Terms used in this post

Quick reference for the 16 terms you met above. Each one comes from the AI dictionary.

Artificial IntelligenceAI
Umbrella term for software that performs tasks usually associated with human reasoning — language, perception, decision-making. Coined at the 1956 Dartmouth Summer Research Project. In everyday 2026 use, "AI" almost always means a large language model like ChatGPT, Claude, or Gemini, even though the textbook definition is much broader.
e.g. When a product page says "AI-powered", it could mean a 70-billion-parameter LLM or a hand-written if-statement. The label moves with the times.
ClaudeAI
Anthropic's family of LLMs (Opus, Sonnet, Haiku) and consumer chat product at claude.ai.

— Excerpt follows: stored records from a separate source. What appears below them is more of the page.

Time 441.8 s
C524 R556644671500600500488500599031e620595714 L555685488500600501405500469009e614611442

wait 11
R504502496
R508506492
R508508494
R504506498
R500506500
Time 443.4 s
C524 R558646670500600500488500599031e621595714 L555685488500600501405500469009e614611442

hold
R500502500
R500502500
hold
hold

Used in this blog's tooling for drafting and dictionary work; also powers Claude Code, the CLI agent.
e.g. This blog's create-post skill drafts inline using Claude.
DatasetData
The collection of examples a model learns from during training. The shape, size, quality, and bias of the dataset determines almost everything about the resulting model.
Deep LearningDL
A subset of machine learning that uses neural networks with many layers ("deep" stacks). Powers image recognition, speech, and the LLMs behind ChatGPT/Claude/Gemini. Needs much more data and compute than classical ML, but scales further.

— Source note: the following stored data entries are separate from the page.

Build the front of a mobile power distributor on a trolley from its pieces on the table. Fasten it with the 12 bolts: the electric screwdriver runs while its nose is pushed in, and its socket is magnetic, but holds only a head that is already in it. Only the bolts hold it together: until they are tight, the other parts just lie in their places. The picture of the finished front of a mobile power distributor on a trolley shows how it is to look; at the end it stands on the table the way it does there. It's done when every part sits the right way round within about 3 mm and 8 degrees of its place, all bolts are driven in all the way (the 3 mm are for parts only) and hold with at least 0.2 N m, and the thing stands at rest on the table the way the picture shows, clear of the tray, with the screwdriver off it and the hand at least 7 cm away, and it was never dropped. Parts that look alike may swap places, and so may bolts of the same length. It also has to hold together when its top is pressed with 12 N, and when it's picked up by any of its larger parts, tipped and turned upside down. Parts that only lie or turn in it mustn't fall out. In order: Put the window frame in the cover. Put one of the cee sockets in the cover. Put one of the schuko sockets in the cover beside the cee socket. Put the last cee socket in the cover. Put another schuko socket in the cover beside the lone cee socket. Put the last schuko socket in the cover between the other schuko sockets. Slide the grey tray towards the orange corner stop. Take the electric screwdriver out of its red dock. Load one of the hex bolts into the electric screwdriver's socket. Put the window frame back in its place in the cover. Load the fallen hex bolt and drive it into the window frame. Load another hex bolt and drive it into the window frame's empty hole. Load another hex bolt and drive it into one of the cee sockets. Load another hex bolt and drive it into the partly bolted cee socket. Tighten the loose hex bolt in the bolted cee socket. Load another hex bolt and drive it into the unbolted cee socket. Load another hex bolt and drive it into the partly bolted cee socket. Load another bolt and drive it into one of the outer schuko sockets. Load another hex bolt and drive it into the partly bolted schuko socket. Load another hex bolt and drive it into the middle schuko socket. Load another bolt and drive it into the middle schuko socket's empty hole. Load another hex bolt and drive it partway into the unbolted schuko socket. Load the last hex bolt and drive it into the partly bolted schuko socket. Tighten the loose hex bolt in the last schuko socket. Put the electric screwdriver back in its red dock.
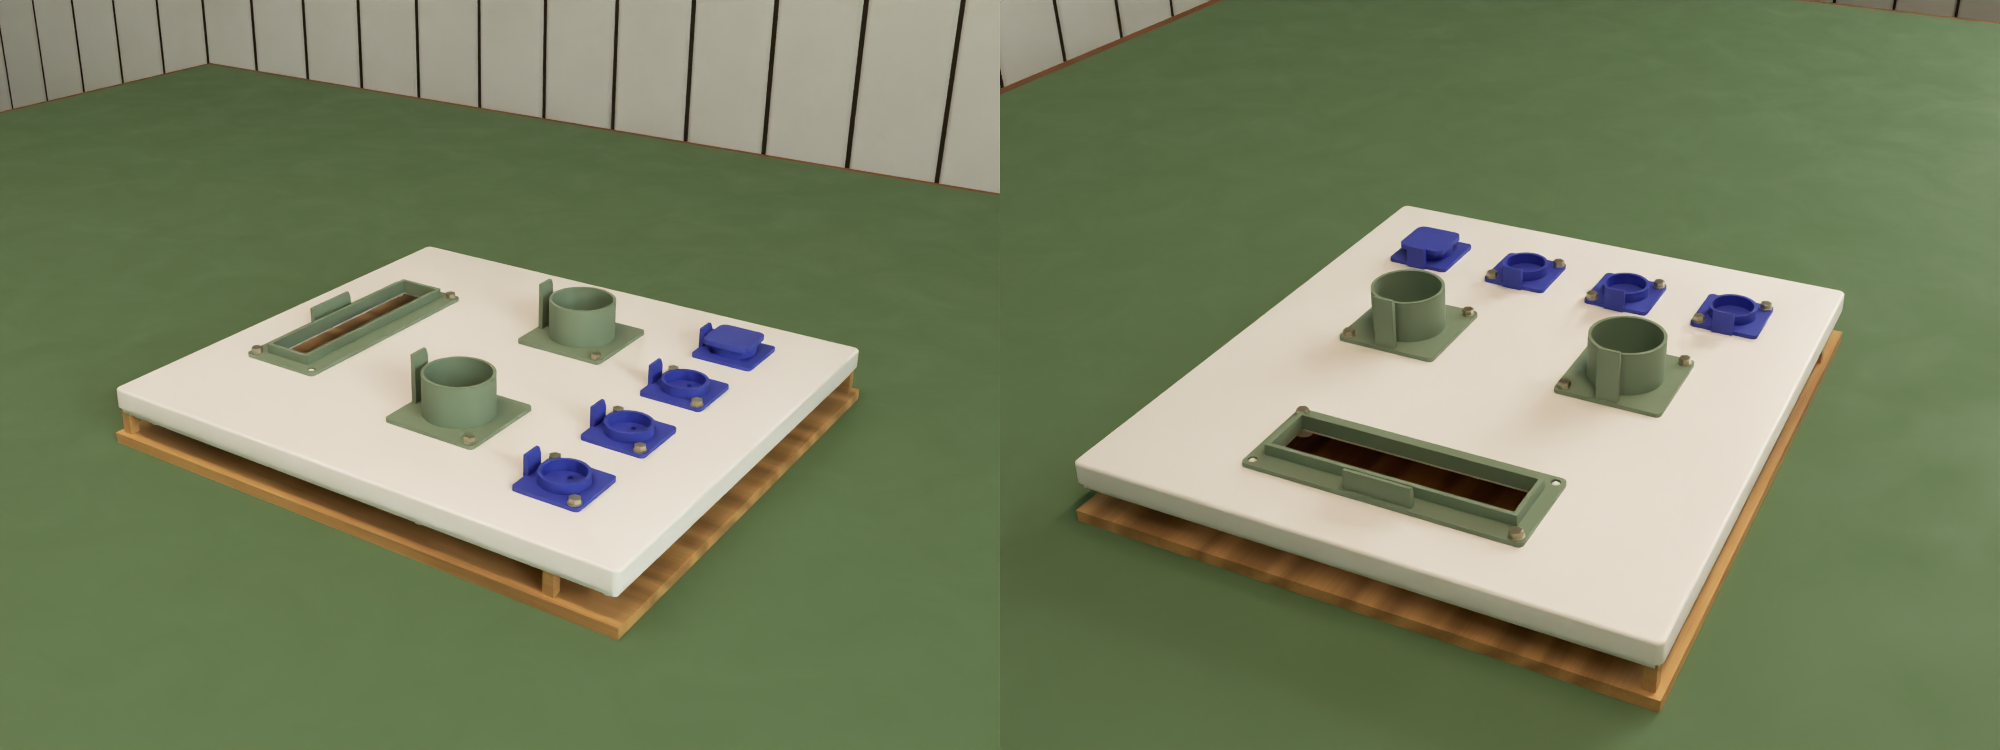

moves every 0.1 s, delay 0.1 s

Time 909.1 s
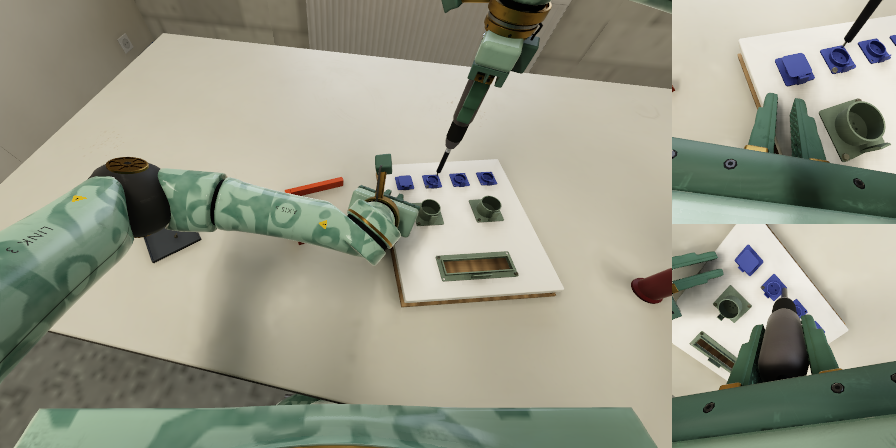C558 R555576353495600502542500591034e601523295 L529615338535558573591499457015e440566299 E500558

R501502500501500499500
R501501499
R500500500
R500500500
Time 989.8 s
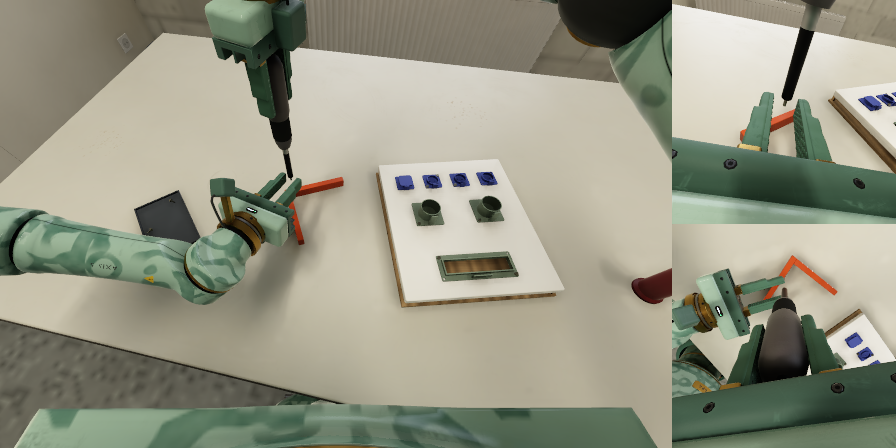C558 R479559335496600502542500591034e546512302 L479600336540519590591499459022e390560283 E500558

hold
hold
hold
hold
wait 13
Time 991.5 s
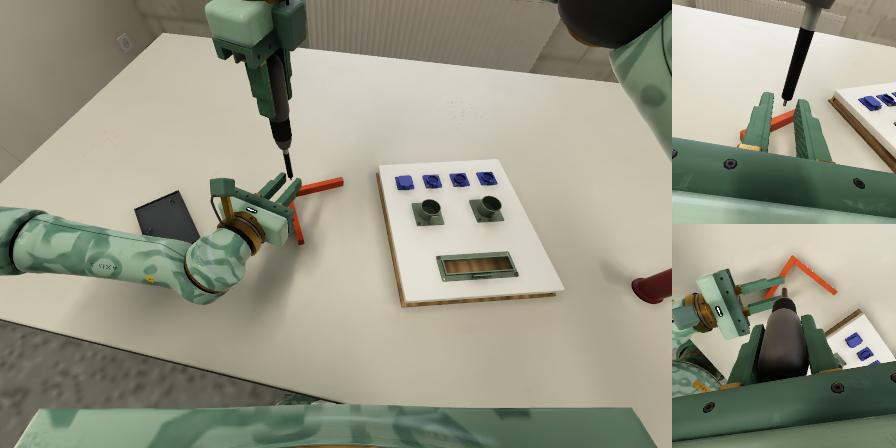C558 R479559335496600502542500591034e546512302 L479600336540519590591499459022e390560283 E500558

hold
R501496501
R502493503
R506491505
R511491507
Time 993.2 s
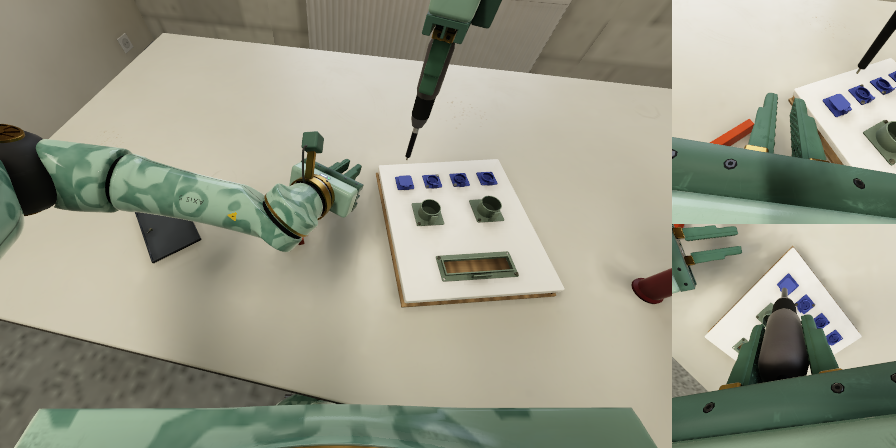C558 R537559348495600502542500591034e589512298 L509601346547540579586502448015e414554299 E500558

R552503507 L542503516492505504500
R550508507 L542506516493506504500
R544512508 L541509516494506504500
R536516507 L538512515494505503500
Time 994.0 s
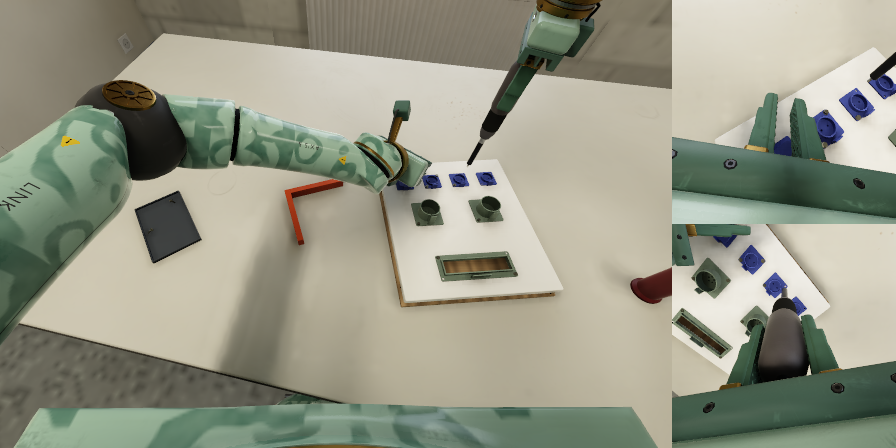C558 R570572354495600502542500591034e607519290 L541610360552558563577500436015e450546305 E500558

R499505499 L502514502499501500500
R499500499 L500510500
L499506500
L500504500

e.g. Every modern LLM is a deep-learning model — a transformer with billions of parameters trained on internet-scale text.
GPTAI
OpenAIs family of large language models — Generative Pre-trained Transformer. GPT-4 (2023) and successors are the most widely used closed-source LLMs in production.
GPUGeneral
A chip built for massive parallel arithmetic. The reason deep learning took off in the 2010s — GPUs make matrix multiplication fast enough to train deep networks in days instead of years. Nvidia dominates the market.
Large Language ModelAI
A deep-learning model trained on huge volumes of text to predict the next token given the previous ones. Scaling next-token prediction to billions of parameters yields the chat-like behaviour of ChatGPT, Claude, and Gemini. Capabilities are bounded by training data and the context window.
e.g. Claude is an LLM — it reads your message as tokens and generates a response one token at a time.
Machine LearningML
A subset of AI where the system learns patterns from data instead of following hand-written rules. The output is a model — a set of learned numbers that maps inputs to outputs. Spam filters, recommendation systems, and credit-risk scorers are classical ML.
e.g. Gmail's spam filter learns which emails you mark as junk and updates its model — that's machine learning, not a rule someone wrote.
ModelML
In ML, a model is a file of learned numbers (parameters or weights) plus an architecture that tells the program how to use them. Loading a model means reading those numbers; running it means doing arithmetic with them.
Neural NetworkDL
A model architecture loosely inspired by neurons in the brain — in practice, a stack of matrix multiplications with non-linear functions between them. Deep learning is what you get when you stack many layers of these and train them on a lot of data.
ParametersML
The individual learned numbers inside a model. "7B parameters" means 7 billion of them. More parameters generally means more capacity, more memory needed, and slower inference.
Reinforcement LearningML
ML where an agent takes actions, gets rewards, and learns a policy that maximises long-run reward. Behind AlphaGo and a key part of how modern LLMs are tuned to be helpful (RLHF).
Supervised LearningML
The most common flavour of ML: you give the model labelled examples (input → correct output) and it learns the mapping. Spam classification, fraud detection, image recognition — all supervised.
TrainingML
The expensive one-time process of running a learning algorithm over data until the models parameters settle into useful values. Frontier-model training costs $100M+ and tens of thousands of GPUs.
TransformerDL
The neural-network architecture every modern LLM is built on. Introduced by Google in the 2017 paper "Attention Is All You Need". GPT, Claude, Gemini, Llama, Mistral — all transformers.
Unsupervised LearningML
ML without labels. The model finds structure in the data on its own — clusters, anomalies, or representations. Used for customer segmentation, anomaly detection, and the pre-training step of large models.